The poet Orphée finds himself in danger when a fight breaks out at the Café des Poètes in Paris. In the scuffle, fellow poet Cègeste (Edouard Dermithe) is killed and a mysterious woman (María Casares) insists on shuttling Orphée and the corpse away in her car. But this is no ordinary Rolls-Royce, and Orphée finds himself in the land of the dead.

From French renaissance man and dreammaker Jean Cocteau (La Belle et la Bête), this "modern" retelling of the myth of Orpheus and Eurydice is the ultimate display of Cocteau's unmatched talent for in-camera magic and cinematic poeticism.

Jigoku (1960)

A woman burns in hell in Jigoku.

After running down a yakuza and fleeing the scene, Shiro (Shigeru Amachi) and his roommate Tamura (Yōichi Numata) set off a chain of events that will send the two men and everyone they're connected with to the depths of Hell. Japanese director Nobuo Nakagawa's horror classic uses this setup as a launchpad into a finale as influential as it is terrifying. Bathed in primary colors and packed with some of the most unforgettable imagery in horror history, Jigoku brings a buddhist vision of the underworld to the screen in stylish, frightening fashion.

Beetlejuice (1988)

Adam and Barbara trying to scare Lydia in Beetlejuice.

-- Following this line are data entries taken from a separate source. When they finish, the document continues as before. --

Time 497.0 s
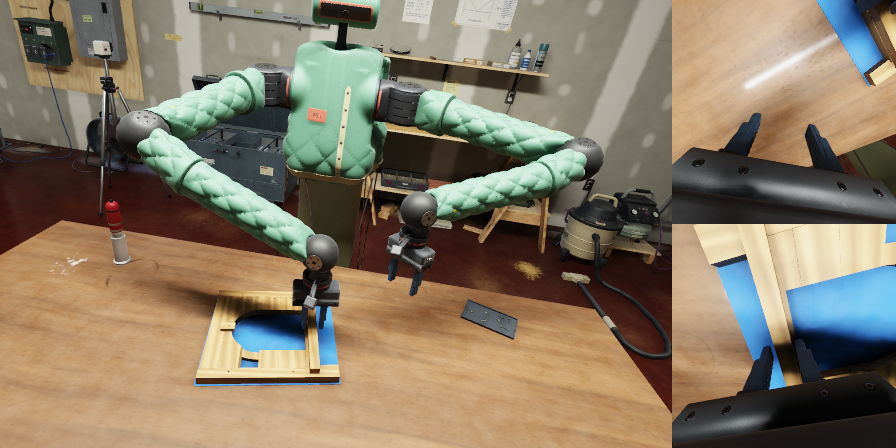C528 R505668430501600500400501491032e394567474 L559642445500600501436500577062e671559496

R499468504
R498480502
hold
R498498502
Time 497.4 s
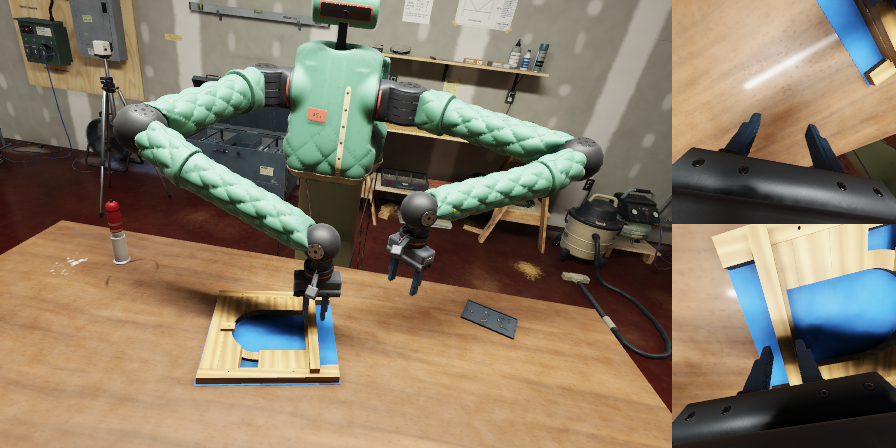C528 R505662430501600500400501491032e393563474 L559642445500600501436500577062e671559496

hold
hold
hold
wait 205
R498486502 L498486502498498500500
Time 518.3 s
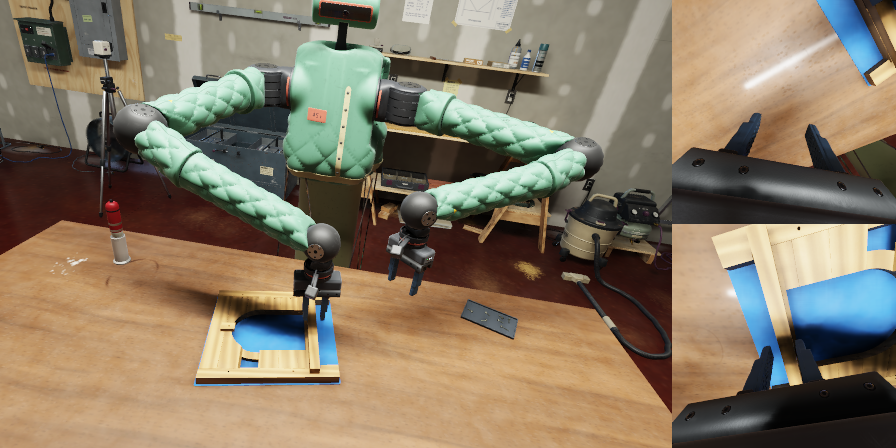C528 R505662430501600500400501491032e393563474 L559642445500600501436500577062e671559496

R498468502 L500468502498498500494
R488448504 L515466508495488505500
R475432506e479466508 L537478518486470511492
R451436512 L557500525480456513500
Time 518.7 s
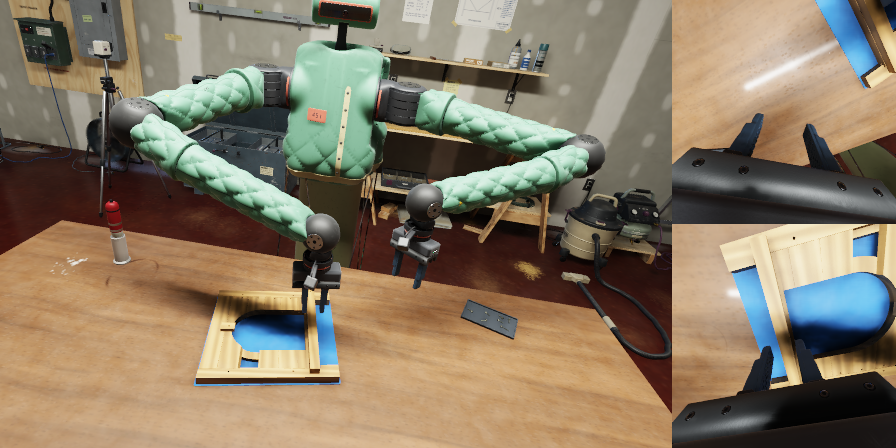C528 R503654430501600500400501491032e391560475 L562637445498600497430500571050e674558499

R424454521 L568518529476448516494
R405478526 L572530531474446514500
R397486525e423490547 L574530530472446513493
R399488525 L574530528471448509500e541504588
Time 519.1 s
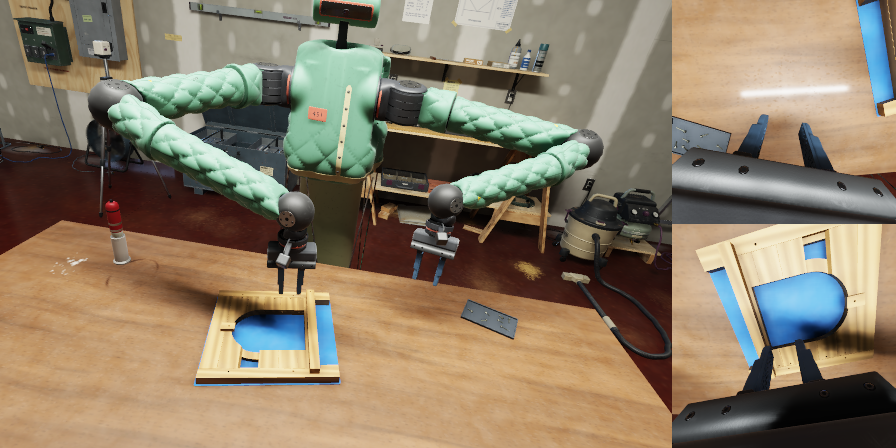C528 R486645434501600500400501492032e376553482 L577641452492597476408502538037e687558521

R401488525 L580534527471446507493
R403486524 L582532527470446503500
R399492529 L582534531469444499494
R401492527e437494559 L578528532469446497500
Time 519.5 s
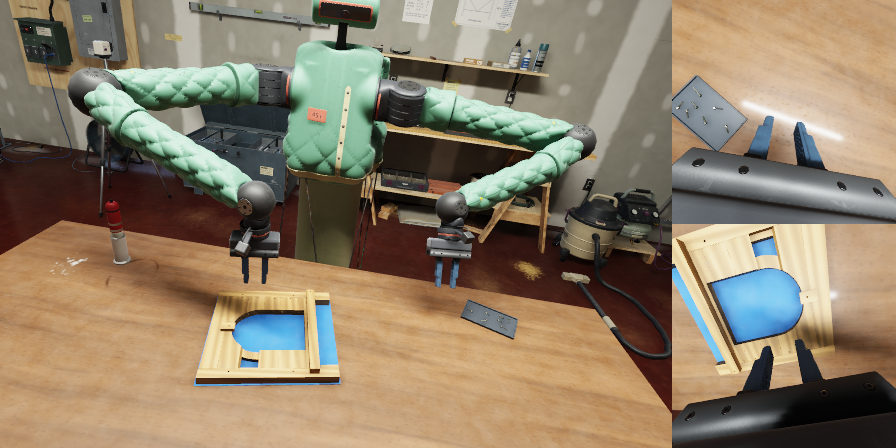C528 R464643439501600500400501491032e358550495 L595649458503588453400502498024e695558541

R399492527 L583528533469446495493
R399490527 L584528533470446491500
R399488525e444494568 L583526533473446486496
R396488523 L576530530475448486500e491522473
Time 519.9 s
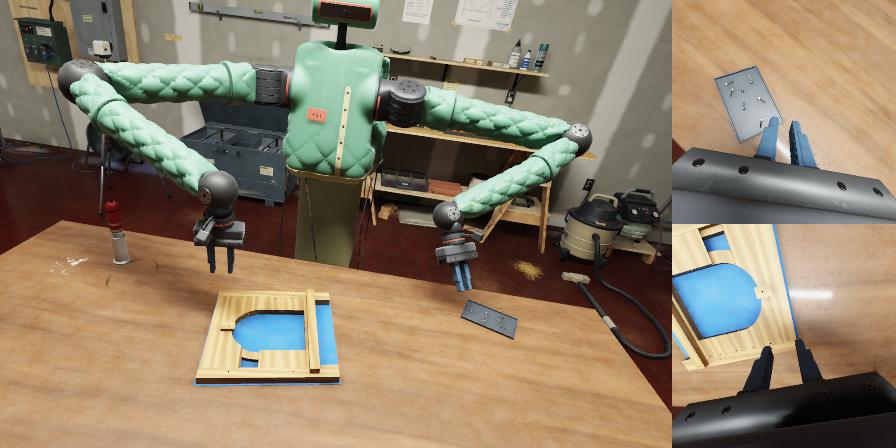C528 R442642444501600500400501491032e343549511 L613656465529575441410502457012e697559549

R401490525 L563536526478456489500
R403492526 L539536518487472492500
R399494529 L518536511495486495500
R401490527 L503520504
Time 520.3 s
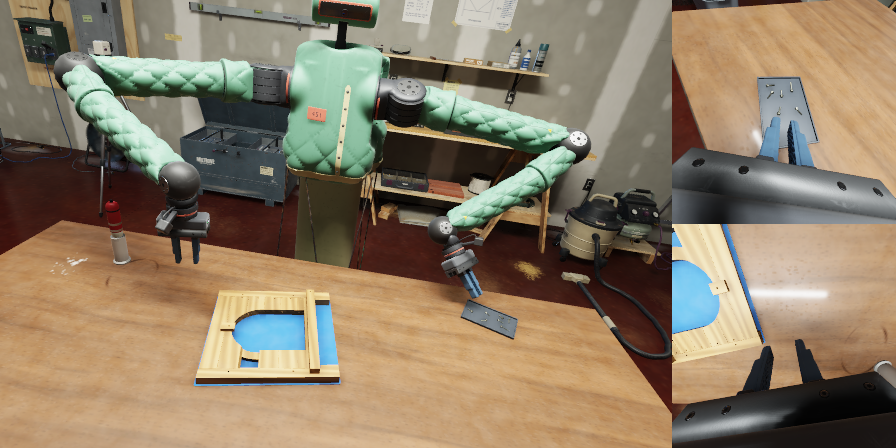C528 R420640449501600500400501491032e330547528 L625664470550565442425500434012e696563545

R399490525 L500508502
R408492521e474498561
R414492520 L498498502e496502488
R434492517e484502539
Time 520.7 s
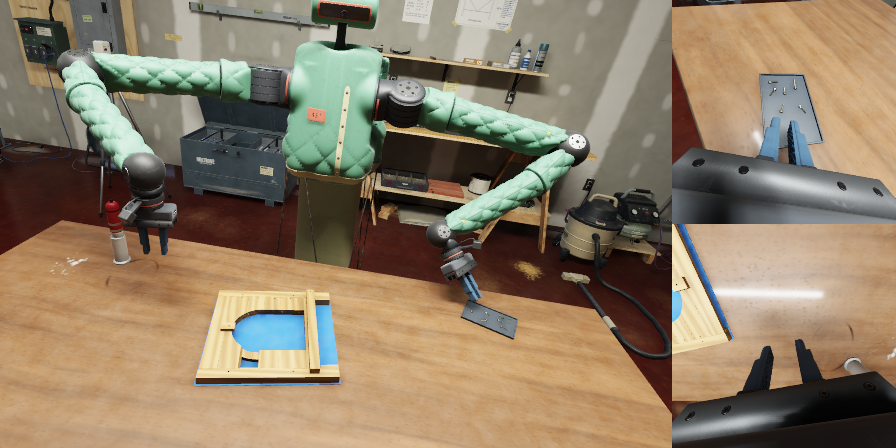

When they die in a freak car accident, Barbara (Geena Davis) and Adam Maitland (Alec Baldwin) find their immortal souls tied to their country house. Unable to leave, the Maitland ghosts are at-a-loss when the infuriating and tasteless Deetzes (Catherin O'Hara, Jeffrey Jones, Winona Ryder) move in. Hoping to drive the intruders away, Barbara and Adam summon Beetlejuice (Michael Keaton), a prankish spirit who may have dark motivations of his own.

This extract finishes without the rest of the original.